An interesting note is that in both cases the students disciplined were honor students with few if any prior discipline issues and both students apologized promptly once they became aware of the broader implications of their actions. In the J.S. case, the manner in which the school disciplined the student appears to have caused a greater disruption and collapse of discipline within the school than the actions of the student. While both of these facts may seem odd, they are consistent with some of thee points which are core themes in Aaron Kupchik's book Homeroom Security. For thos wanting a quick overview of Mr. Kupchik's views, there is a Salon interview which hits a few points and a more local review from Boston.com. It is important to note that Mr.

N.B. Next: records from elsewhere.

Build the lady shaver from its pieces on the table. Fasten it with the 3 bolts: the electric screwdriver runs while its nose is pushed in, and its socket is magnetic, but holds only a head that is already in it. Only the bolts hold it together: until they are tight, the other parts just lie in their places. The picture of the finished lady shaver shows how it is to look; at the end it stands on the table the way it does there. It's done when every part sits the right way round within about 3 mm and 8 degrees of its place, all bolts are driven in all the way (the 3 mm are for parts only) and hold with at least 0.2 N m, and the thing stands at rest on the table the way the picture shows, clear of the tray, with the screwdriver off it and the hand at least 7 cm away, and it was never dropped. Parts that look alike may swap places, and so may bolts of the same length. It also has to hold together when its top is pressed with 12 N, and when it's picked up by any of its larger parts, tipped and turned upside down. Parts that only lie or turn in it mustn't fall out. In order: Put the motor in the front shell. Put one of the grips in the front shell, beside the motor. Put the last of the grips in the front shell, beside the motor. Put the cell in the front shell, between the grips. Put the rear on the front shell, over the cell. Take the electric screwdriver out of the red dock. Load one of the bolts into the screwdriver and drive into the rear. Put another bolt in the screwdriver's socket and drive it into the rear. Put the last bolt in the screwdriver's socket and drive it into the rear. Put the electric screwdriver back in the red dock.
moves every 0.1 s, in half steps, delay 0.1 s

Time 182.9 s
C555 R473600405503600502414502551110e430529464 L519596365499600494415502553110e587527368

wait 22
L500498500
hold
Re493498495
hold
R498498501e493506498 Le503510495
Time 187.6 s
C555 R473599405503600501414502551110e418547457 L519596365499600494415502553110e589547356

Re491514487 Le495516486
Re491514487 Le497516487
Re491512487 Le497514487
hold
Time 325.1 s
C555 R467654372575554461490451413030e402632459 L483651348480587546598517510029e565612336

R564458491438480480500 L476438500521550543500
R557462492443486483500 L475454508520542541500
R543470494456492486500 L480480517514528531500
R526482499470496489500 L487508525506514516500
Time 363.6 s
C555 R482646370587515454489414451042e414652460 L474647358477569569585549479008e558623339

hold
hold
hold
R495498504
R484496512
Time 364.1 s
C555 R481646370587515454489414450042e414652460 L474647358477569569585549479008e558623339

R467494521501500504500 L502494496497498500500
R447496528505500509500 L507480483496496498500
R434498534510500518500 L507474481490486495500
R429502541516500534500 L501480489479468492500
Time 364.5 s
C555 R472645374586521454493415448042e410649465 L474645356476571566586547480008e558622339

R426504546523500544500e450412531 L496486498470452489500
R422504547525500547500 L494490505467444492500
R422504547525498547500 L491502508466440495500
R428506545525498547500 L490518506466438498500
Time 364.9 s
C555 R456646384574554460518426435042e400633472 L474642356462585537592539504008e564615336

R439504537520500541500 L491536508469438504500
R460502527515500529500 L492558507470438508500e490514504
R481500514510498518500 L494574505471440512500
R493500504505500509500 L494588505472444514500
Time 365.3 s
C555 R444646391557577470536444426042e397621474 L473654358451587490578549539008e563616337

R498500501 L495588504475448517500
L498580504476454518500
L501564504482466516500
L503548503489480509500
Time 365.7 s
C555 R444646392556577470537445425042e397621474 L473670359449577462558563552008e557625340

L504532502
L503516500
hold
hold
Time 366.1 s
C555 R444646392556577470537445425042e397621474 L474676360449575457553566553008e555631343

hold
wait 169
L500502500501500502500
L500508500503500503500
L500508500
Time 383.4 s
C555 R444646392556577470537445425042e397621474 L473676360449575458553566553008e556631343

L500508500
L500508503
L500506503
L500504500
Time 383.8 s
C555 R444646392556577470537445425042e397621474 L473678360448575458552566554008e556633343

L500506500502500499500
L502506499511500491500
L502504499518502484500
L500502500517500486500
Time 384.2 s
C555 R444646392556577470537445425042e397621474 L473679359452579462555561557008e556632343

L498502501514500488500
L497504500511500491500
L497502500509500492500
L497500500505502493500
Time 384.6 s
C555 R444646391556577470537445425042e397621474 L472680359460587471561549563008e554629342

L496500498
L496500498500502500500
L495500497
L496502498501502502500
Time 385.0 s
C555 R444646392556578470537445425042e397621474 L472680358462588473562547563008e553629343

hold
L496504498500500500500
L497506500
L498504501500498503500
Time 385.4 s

Kupchik is by profession a criminologist, he is well versed what has been demonstrated to work in terms of punishment, and his conclusions are supported by a good deal of research. With regard to bullying, Mr. Kupchik posits that to some extent zero-tolerance policies may actually increase the likelihood of bullying and violence in schools by the manner in which such policies socialize students and they environment they create within schools.